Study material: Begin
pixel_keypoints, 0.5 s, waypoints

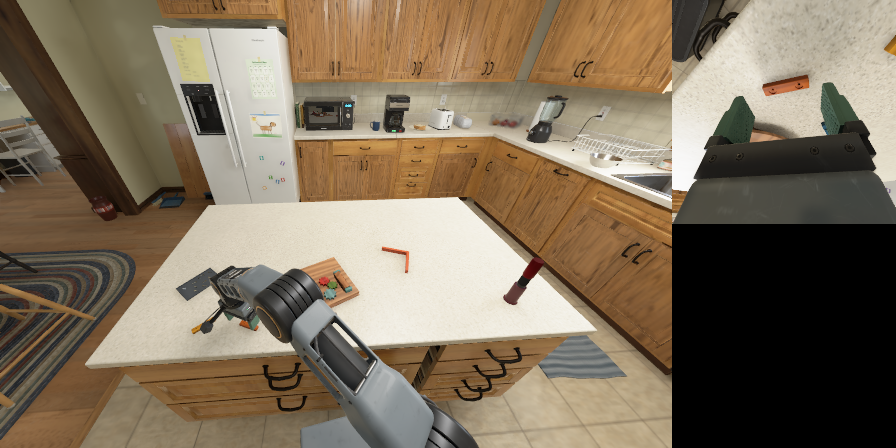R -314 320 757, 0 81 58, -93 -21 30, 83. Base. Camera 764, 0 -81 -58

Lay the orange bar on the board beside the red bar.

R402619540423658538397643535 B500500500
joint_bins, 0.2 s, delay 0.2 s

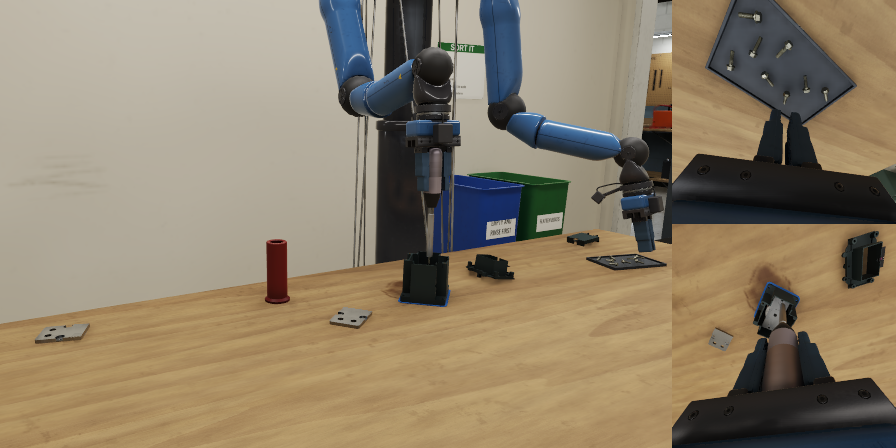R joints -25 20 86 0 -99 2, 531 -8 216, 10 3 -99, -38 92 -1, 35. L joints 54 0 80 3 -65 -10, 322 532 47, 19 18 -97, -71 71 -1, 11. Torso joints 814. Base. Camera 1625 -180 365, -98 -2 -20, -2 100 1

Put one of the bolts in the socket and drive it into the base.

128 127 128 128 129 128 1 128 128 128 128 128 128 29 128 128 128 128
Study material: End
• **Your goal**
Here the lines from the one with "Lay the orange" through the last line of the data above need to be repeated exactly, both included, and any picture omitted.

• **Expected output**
Lay the orange bar on the board beside the red bar.

R402619540423658538397643535 B500500500
joint_bins, 0.2 s, delay 0.2 s

R joints -25 20 86 0 -99 2, 531 -8 216, 10 3 -99, -38 92 -1, 35. L joints 54 0 80 3 -65 -10, 322 532 47, 19 18 -97, -71 71 -1, 11. Torso joints 814. Base. Camera 1625 -180 365, -98 -2 -20, -2 100 1

Put one of the bolts in the socket and drive it into the base.

128 127 128 128 129 128 1 128 128 128 128 128 128 29 128 128 128 128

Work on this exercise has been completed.